Wednesday, 15 October 2014

Bookfairs and Poor Doors.

Don't time fly? No sooner have you polished of the last of the Easter Eggs and the Anarchist Bookfair is upon us again. As usual there are plenty of interesting meetings and talks to go to and the usual plethora of literature on everything from veganism to Vaneigem by way of anarcho-syndicalism and radical anthropology. How many of the couple of thousand comrades who usually attend will find their way from Mile End to Aldgate for the Poor Doors Picket is open to question but the poster looks a tad optimistic. See you there.

Tuesday, 14 October 2014

Deep cover and other deceptions.


A new HMIC report reveals that there are now no less than 1200 undercover cops operating in this country but that these wannabee players of The Great Game are headed up by senior officers who are woefully lacking in knowledge and expertise. Moles led by donkeys I suppose. We can only hope that at least some of these operatives are doing something useful other than spying on peaceniks and getting their leg over at every opportunity. Truth be told I have always been fascinated by those who are capable of leading a double life. Burgess, Maclean, Philby and the rest. How did they hold it all together? The fiction of John le Carre remains a favourite of mine for the same reason.

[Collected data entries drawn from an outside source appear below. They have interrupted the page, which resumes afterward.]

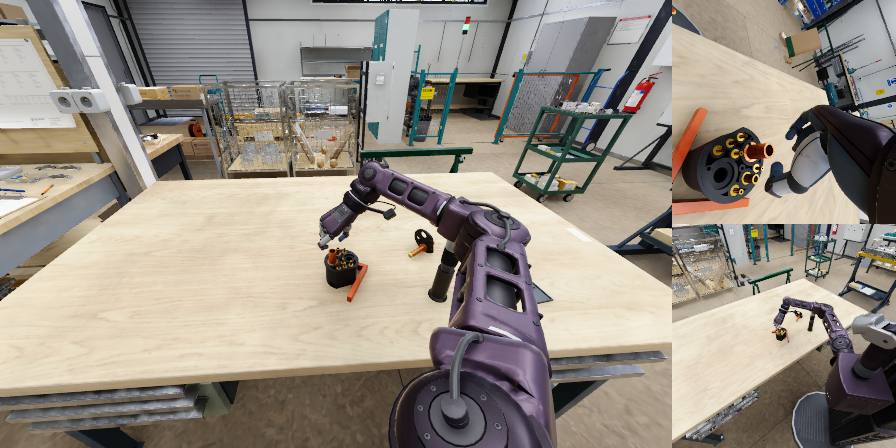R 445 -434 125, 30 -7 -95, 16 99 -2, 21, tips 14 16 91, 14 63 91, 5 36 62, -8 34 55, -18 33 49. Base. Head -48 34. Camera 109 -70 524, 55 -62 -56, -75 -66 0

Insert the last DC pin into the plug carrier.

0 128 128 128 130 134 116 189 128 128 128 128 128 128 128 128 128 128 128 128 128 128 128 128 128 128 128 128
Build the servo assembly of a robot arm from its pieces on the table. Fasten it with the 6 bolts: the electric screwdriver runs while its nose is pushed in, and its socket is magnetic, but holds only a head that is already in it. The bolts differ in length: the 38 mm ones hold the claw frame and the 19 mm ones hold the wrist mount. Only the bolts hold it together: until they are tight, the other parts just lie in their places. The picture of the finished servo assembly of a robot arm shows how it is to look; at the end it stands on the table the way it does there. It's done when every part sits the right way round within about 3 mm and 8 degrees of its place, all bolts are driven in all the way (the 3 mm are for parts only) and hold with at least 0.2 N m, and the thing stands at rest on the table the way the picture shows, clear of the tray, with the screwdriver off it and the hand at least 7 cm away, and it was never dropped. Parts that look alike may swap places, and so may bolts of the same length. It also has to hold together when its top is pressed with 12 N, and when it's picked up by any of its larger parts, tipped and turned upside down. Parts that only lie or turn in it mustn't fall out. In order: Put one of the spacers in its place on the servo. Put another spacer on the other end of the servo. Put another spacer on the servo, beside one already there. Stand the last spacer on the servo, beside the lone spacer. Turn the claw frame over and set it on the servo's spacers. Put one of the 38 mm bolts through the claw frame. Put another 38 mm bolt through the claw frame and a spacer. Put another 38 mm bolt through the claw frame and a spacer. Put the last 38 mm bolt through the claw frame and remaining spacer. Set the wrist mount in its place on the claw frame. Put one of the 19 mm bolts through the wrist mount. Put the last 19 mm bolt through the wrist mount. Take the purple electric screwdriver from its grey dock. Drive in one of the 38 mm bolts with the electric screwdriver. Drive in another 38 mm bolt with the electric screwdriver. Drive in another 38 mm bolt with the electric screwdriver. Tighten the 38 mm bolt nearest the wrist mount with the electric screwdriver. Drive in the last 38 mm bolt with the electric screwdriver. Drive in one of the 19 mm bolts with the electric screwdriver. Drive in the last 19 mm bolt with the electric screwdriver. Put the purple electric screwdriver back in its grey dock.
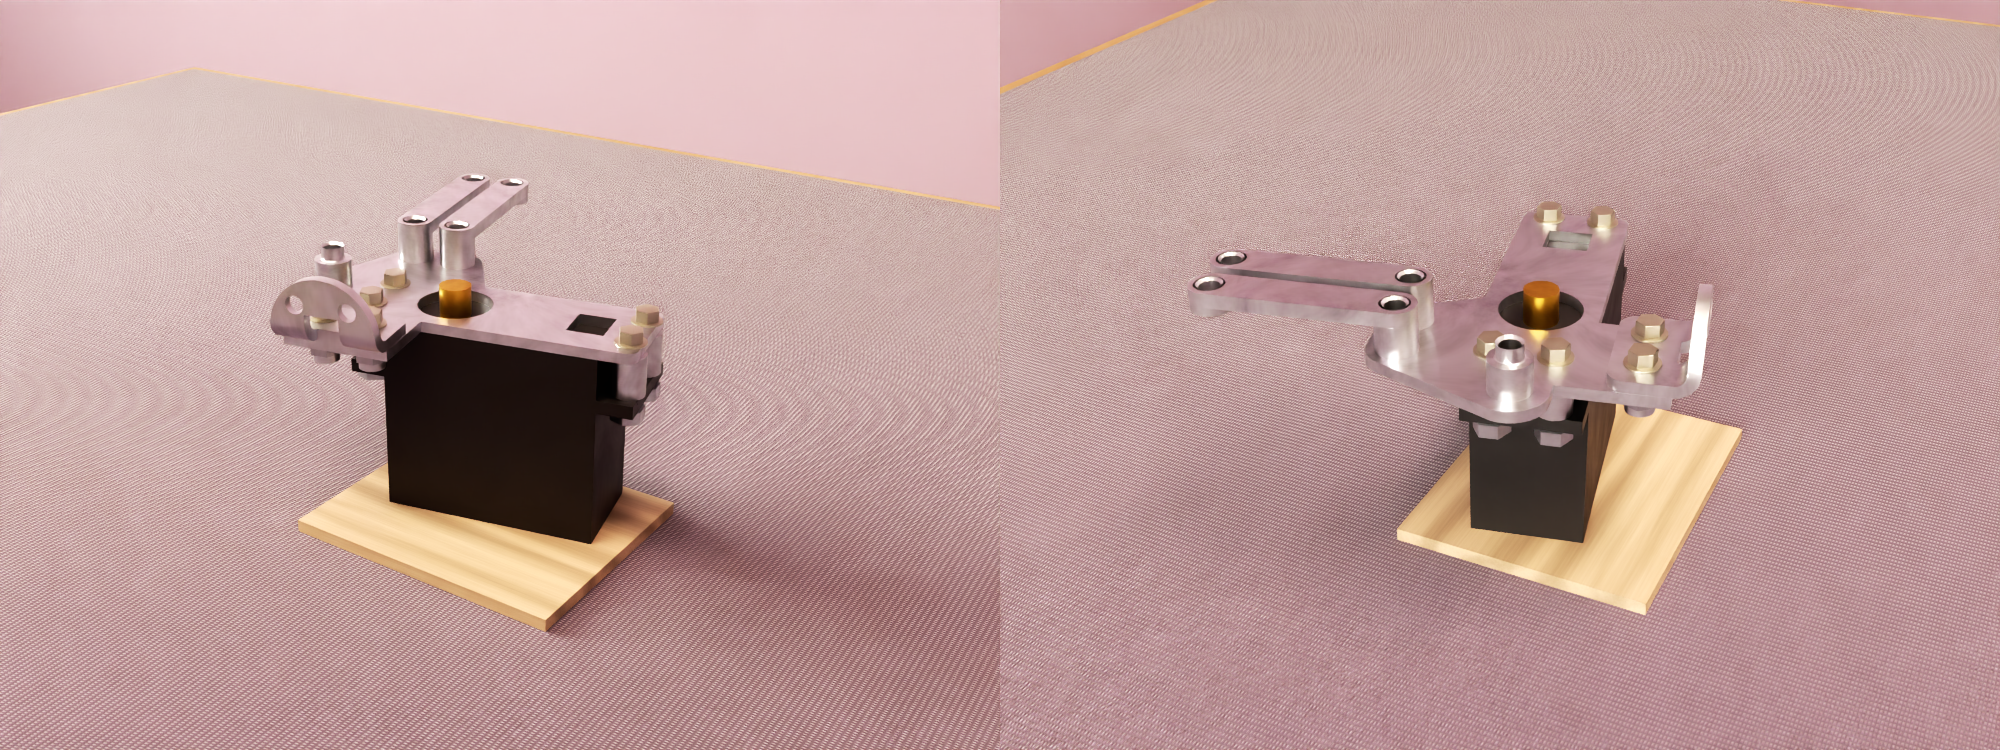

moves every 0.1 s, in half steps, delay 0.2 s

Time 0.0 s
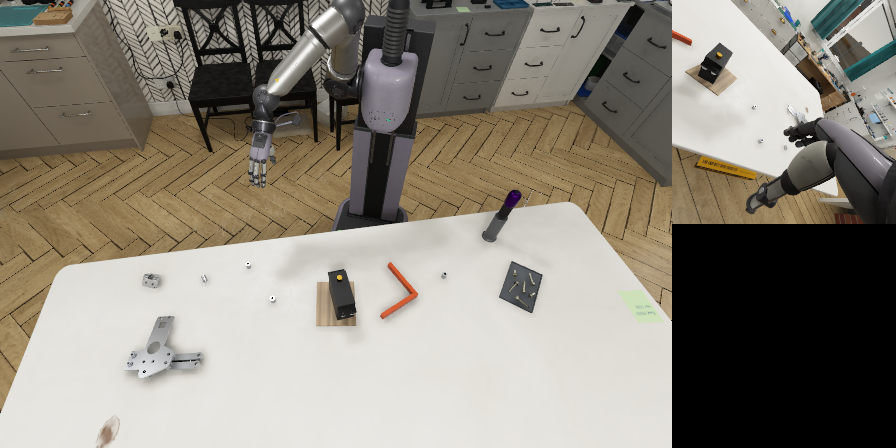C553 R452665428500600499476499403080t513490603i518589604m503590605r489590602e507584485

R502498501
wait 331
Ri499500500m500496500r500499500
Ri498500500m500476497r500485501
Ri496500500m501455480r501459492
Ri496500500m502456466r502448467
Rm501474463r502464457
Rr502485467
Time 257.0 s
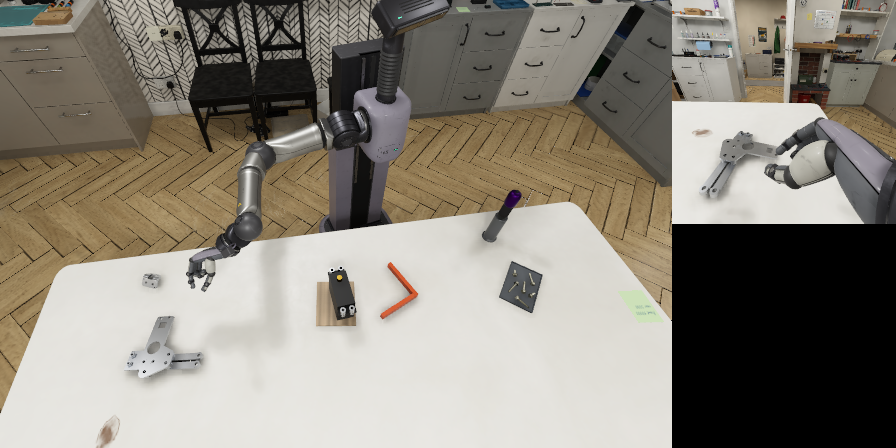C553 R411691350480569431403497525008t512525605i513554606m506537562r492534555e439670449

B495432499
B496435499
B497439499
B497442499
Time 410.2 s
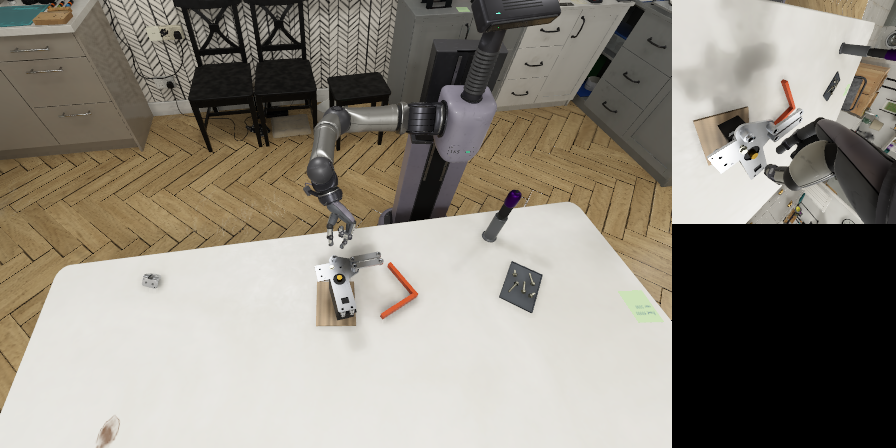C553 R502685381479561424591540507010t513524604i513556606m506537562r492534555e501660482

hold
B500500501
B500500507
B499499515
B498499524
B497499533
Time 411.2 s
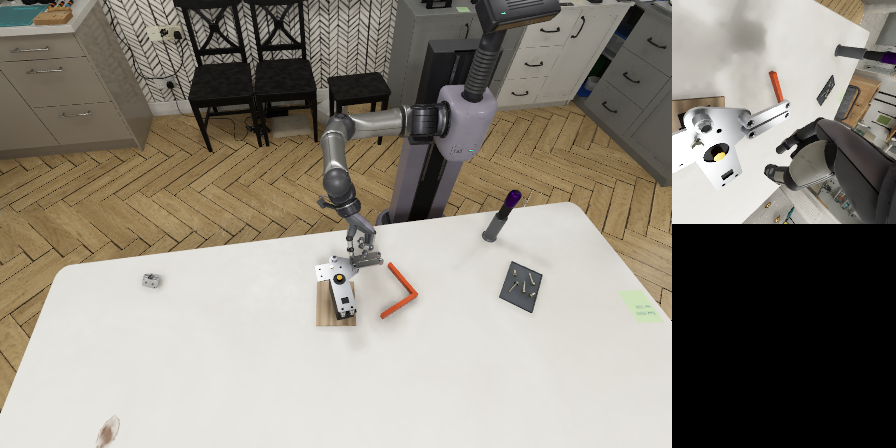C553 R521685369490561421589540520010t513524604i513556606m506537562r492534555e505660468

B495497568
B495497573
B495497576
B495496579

 I suppose in a way there is little difference between the undercover cops who are deceiving their lovers and those men that we occasionally hear about who manage to keep two families hidden from each other, sometimes for years. Well, apart from the fact that the cops are doing it at taxpayers expense.
A few years ago some of us had gatecrashed the media village on St Stephen's Green opposite Parliament. Eventually we must have tired of baiting politicians and my mate Rik and I decamped to the Red Lion. We were followed by a somewhat the worse for wear and clearly disturbed bloke who, recognising Rik as a kindly soul, had attached himself. On the way to the pub our new friend repeatedly asked if we thought he was an undercover cop. Once in the boozer he downed the pint that Rik had bought him and wandered off to the Gents that was conveniently close to our table. On his return our friend hovered hopefully next to Rik and said, " But how do you know that I'm not an undercover policeman."
" 'Cos you've still got your trousers round yer ankles" replied Rik. "Now pull 'em up before you get us all chucked out".
Deep cover or what?

Monday, 13 October 2014

The curse of the Kippers?

Have UKIP really broken the mold of British politics or will it all come to nothing after some initial success? The history of fringe parties in UK politics should not inspire confidence among the Kippers   but nothing is quite as optimistic as the party activist on a roll and every time that Farage's troops get a media mention party morale is given a boost.
Remember the Social Democrat Party. The Gang of Four? Remember the election pact between the SDP and the Liberals? The two Davids? There was Liberal leader David Steele and the other one. The SDP leader. Used to be a doctor. Child Foreign Secretary. Departed Labour due to a surfeit of socialism. What was his name? That's it! David Owen. The Two Davids were supposed to be breaking the mold but in the end the merging of the two parties and the re-branding of the Liberals as Liberal Democrats was just the Liberals hoovering up a small (but vocal) fringe party. Owen and a handful of diehards rejected the merger and soldiered on as a rump (real?) SDP until the final indignity of the Bootle by-election when they secured fewer votes than the Monster Raving Loonies. In all probability such will be the fate of UKIP. There will be much slinking off back to the Tories. Much disillusioned licking of wounds and many tears before bedtime.
What should be of concern is what UKIP are able to achieve between now and their probable peak at next years General Election. I don't just mean how well they do in electoral terms but how the party is able to reaffirm and give legitimacy to the long held belief of many people that everything would be OK if only there were fewer foreigners; in the world in general and in this country in particular.
UKIP will not break the grip that the major parties have on the levers of power. They may however, before they depart the stage of history, leave us a more xenophobic and mean spirited nation than we were before. That may prove to be the curse of the Kippers.